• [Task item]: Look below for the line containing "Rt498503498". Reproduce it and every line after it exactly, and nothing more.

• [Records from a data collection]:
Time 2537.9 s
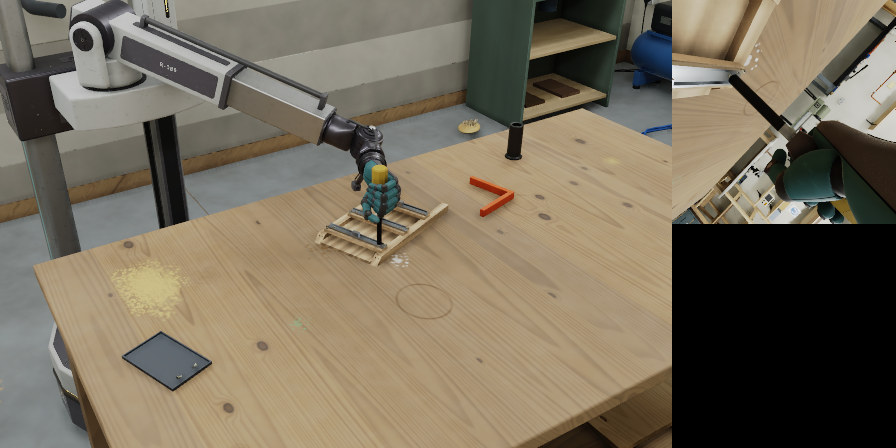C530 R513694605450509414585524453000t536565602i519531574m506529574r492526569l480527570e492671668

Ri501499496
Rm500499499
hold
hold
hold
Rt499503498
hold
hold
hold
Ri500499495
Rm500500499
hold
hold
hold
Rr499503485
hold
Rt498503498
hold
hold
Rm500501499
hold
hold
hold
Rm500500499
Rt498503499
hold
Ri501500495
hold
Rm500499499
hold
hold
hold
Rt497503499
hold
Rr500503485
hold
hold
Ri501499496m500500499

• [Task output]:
Rt498503498
hold
hold
Rm500501499
hold
hold
hold
Rm500500499
Rt498503499
hold
Ri501500495
hold
Rm500499499
hold
hold
hold
Rt497503499
hold
Rr500503485
hold
hold
Ri501499496m500500499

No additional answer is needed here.